= Nicolás Terrados =

Spanish physician in sports medicine

Nicolás Terrados Cepeda (born 12 March 1958) is a Spanish physician specialising in sports medicine.

==Early life and education==
Terrados was born in Espelúy and was educated at the University of Oviedo, where he earned his MD cum laude in 1991 with a thesis entitled Ejercicio Físico en Altitud: Efectos sobre el Metabolismo Muscular (Physical exercise at altitude: effects on muscular metabolism).

==Career==
In 1988, after requesting a leave of absence from his job at the Municipal Sports Foundation of Avilés, he joined the Spanish Olympic Sports Association as a doctor. He worked as part of the monitoring program for several Olympic teams until the 1992 Olympic Games in Barcelona. During the same period, he was also part of the medical team of the Spanish Olympic Committee.

From 1998 until 2002, he served as chief of medical services for the ONCE cycling team. During the 1998 Tour de France, he was arrested by French police in connection with the Festina Affair and accused of having brought controlled substances into France. Alex Zülle had told police that he had been administered erythropoietin (EPO) by Terrados. Terrados was found guilty and given a fine of €4,573. He appealed the decision, and in 2002 was acquitted of all charges.

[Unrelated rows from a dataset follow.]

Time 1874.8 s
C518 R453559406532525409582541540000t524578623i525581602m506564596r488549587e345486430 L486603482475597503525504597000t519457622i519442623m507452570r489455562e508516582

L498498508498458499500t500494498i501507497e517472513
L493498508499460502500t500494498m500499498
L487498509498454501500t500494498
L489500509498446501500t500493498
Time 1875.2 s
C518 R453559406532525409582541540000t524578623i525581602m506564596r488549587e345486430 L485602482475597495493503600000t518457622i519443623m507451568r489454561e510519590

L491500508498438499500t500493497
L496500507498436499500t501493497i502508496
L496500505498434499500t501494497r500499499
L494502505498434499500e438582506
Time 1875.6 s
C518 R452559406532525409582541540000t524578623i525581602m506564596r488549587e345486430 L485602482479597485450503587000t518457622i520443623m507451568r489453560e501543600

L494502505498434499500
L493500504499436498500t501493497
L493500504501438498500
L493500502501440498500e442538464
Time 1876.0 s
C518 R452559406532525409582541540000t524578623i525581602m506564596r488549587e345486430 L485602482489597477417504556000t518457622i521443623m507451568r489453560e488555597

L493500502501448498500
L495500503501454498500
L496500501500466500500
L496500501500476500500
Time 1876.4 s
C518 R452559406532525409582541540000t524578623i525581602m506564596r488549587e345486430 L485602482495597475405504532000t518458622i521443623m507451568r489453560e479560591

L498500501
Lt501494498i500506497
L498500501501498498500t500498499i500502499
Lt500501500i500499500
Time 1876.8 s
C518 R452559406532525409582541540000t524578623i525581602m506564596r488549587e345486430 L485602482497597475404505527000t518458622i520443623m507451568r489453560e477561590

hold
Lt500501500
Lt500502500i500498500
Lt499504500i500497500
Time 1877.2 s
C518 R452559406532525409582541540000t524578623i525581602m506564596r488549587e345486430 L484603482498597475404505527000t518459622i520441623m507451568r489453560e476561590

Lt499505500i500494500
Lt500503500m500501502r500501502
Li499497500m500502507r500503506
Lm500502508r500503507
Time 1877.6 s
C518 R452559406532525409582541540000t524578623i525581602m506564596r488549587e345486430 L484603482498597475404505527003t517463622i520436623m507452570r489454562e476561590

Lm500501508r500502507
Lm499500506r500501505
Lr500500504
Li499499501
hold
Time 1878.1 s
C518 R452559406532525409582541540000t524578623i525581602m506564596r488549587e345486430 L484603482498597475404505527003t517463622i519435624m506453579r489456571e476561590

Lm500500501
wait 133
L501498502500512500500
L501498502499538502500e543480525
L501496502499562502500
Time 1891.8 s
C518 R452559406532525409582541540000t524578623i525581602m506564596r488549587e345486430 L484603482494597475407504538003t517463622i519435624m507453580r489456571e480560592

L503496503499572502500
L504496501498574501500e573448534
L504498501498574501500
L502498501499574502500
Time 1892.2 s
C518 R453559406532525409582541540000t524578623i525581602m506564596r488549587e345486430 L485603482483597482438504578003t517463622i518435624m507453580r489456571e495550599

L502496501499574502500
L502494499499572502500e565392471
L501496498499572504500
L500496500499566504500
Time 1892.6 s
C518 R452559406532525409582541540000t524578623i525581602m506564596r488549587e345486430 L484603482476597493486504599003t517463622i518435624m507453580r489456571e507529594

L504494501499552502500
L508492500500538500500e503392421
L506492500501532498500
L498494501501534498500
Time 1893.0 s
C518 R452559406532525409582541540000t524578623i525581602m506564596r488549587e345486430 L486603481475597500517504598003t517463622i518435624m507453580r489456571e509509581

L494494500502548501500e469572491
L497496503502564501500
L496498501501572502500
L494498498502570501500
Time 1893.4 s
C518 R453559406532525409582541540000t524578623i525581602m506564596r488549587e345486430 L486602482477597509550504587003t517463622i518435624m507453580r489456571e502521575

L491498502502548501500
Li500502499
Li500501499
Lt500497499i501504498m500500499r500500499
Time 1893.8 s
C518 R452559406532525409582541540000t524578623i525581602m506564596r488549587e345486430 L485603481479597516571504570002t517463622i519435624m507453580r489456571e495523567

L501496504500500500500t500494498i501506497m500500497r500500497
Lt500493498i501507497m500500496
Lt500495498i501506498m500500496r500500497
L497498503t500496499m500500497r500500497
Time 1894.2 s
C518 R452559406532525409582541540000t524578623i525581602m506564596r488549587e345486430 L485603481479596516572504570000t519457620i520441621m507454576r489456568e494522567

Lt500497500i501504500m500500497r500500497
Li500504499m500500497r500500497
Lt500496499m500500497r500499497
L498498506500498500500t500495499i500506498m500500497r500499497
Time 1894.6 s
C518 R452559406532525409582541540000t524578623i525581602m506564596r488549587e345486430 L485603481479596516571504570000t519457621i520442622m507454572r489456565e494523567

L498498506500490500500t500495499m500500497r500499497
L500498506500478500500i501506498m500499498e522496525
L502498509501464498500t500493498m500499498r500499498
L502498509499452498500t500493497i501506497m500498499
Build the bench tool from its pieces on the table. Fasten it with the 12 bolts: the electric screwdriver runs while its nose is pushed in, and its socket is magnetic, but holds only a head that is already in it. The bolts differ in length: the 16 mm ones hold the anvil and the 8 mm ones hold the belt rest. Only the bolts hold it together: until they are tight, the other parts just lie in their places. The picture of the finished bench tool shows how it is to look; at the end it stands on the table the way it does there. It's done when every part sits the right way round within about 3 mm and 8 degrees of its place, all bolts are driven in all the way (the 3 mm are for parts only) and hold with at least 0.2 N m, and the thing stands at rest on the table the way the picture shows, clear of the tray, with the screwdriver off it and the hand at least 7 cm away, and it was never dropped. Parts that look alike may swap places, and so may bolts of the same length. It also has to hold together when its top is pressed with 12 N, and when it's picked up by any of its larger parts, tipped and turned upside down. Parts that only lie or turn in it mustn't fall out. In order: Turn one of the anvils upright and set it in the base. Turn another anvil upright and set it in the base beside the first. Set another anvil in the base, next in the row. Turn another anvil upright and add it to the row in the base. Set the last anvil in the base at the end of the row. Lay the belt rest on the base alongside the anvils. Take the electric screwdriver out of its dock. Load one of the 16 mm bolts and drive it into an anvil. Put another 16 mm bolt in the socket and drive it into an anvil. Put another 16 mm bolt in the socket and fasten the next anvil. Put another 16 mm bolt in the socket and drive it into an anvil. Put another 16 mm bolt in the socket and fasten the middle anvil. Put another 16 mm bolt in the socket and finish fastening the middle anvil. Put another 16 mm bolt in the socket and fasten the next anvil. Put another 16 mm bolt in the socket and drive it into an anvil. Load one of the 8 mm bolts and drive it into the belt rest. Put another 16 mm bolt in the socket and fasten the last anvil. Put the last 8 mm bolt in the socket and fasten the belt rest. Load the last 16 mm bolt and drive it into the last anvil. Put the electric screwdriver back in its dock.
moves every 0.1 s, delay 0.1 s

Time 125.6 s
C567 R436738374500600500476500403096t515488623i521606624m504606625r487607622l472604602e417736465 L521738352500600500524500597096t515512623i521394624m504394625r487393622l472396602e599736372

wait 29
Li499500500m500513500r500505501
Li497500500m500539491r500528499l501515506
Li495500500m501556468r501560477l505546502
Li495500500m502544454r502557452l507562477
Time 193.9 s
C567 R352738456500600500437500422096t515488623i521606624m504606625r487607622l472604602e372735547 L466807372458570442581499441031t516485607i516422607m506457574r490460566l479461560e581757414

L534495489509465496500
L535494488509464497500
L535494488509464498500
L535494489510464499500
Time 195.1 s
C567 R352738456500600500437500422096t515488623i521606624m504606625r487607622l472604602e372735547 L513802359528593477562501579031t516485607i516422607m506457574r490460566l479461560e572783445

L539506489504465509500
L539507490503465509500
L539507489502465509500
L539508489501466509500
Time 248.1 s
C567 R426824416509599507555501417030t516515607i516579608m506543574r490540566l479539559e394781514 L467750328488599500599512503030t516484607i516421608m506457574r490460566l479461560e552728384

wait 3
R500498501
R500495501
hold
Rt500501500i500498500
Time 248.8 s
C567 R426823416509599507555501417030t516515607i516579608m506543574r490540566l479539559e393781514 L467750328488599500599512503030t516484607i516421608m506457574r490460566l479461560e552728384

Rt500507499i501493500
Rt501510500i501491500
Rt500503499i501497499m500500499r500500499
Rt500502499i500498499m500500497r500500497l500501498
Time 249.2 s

On 24 July 2013, the Senate of France published a report which included the results of analyses carried out in 2004 of samples collected during the 1998 Tour. The analyses used techniques which had not been available at the time of the Tour. The samples of Laurent Jalabert, a member of the ONCE team, tested positive for EPO. Jalabert admitted doping, but said that he had done so under instruction from the ONCE medical team, of which Terrados was the director.

In 2004, Terrados became director of the Unit of High Performance Sports Medicine in Avilés. During the 2011/2012 La Liga season, he also worked with the medical team of Sevilla FC, at the request of their manager Marcelino García Toral.

In 2015, he helps Pau Gasol to prepare for the European Championship of basketball.